A research win for the Center for the Future of Work
As a project of the Center for the Future of Work, Branstetter’s patent study draws on expertise from across the university. Both Branstetter and Runge indicated that without machine learning capability, analysis like this wouldn’t be possible.
"Patents are difficult to parse. They are very complex legal documents with their own formalisms and structures that are very different from common language. That precludes a lot of people from going in and understanding them," said Runge.

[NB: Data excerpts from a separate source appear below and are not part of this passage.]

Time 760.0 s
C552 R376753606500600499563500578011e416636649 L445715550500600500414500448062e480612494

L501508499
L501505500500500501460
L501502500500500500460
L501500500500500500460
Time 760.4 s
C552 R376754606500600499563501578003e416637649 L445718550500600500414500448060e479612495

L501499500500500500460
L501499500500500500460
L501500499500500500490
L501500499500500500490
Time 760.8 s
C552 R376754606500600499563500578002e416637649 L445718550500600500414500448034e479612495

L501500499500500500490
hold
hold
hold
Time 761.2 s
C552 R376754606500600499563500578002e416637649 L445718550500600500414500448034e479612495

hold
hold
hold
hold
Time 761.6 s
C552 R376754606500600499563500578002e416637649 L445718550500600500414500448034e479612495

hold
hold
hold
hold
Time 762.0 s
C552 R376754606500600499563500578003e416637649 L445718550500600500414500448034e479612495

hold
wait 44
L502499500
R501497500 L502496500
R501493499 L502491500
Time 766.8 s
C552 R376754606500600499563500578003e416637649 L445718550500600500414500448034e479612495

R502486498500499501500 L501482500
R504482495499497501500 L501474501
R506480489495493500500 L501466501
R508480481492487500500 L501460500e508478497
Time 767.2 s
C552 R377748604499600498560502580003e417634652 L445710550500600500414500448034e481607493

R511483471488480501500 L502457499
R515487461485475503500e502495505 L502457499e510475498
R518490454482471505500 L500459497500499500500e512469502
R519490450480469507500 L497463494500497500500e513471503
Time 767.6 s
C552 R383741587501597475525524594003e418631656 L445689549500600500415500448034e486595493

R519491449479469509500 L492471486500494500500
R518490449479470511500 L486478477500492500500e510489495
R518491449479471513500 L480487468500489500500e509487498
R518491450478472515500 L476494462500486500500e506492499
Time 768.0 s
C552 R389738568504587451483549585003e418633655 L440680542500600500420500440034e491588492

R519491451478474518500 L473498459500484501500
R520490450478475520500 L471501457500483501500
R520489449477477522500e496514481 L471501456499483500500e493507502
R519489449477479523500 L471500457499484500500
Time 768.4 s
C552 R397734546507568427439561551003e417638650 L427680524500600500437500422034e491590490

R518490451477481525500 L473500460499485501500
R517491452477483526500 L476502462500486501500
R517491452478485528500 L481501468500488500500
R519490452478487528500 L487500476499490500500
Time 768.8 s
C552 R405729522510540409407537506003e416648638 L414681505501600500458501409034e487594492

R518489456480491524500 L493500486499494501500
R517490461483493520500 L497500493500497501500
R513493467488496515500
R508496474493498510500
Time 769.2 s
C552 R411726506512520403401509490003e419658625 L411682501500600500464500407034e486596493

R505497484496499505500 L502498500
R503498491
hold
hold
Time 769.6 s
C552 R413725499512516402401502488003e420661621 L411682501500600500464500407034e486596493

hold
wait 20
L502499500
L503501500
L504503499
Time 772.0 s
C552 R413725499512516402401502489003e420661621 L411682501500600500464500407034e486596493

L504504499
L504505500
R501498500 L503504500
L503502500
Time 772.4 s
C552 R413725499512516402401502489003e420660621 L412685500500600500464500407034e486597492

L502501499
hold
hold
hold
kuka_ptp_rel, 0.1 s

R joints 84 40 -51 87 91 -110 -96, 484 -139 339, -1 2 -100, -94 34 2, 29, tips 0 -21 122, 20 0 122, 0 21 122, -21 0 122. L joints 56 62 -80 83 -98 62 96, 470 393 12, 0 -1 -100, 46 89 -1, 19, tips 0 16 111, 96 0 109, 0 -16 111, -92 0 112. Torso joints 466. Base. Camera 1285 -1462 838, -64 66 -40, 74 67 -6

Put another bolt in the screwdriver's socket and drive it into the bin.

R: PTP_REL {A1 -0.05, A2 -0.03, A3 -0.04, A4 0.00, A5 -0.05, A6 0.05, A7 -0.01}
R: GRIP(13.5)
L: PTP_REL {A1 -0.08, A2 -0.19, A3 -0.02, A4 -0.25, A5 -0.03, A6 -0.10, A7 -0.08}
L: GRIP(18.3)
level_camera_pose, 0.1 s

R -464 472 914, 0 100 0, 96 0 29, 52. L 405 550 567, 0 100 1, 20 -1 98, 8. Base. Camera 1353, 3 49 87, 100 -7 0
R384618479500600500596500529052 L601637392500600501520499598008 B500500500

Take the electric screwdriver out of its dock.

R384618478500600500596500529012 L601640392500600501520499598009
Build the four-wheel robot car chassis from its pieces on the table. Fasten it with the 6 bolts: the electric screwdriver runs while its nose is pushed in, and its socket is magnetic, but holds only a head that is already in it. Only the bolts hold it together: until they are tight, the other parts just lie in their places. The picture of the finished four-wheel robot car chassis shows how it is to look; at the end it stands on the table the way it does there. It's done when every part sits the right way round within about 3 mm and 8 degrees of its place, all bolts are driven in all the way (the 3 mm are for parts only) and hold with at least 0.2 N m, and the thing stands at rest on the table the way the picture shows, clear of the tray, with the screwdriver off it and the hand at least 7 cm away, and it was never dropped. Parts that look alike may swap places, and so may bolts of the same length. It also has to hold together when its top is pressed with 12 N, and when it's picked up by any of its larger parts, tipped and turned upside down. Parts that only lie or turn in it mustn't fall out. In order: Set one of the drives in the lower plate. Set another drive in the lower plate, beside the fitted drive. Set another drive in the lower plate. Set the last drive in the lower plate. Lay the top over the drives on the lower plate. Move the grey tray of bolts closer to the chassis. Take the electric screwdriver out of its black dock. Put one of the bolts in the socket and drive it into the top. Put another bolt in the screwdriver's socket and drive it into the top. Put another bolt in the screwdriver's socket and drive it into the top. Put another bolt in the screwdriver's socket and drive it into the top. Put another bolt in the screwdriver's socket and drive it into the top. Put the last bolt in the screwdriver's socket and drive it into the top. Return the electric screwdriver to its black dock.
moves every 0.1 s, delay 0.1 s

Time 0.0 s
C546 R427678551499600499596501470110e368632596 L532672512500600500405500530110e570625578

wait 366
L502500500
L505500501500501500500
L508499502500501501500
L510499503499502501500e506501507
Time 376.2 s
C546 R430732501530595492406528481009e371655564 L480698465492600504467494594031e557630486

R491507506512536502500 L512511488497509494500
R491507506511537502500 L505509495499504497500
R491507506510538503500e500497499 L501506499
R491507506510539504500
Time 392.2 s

He adds that reading patents is extremely time-consuming. The algorithm developed by the CMU team can search and analyze patent filings much more quickly and accurately than any human could while also effectively capturing patents across a broad category (artificial intelligence) that has become a catch-all for numerous types of related technologies.
This project aims to tell the story of a massive societal challenge, serving as a warning and helping make the case for swift action on new policy: When automation sweeps the nation, here are the people who will be left behind.
With a story so potent and so clearly laid out, Branstetter says that inaction is not an option.
At a recent CMU event in Silicon Valley, Branstetter spoke about the importance of viewing the coming wave of disruptive technology—the “Fourth Industrial Revolution” as many call it—through the lens of economic history. To him, the biggest concern stemming from automation is not mass unemployment, but rather an explosion in inequality.
“Our less educated fellow citizens have seen their real incomes fall since the early 70s, and what many would regard a middle-class standard of living is increasingly out of reach,” said Branstetter. “The past half century of technological progress has had a pronounced skill bias, and the best labor economists predict that the next wave of disruptive innovation will bring more of the same, furthering the growth of inequality that has placed such a strain on our national politics.”
Moving forward, the team hopes to partner with the U.S. Census Bureau to access the agency’s data. For example, census data would allow the researchers to link AI invention to labor demand at the enterprise level. That analysis would enable estimates of the direct impact of AI on labor demand and wages.
A major aim of the Center of the Future of Work is to create policy innovations that will make the gains of automation more widely shared. Already, Branstetter and his colleagues are generating insights that could very well change the course of policy decisions and proactively help the populations most vulnerable to automation.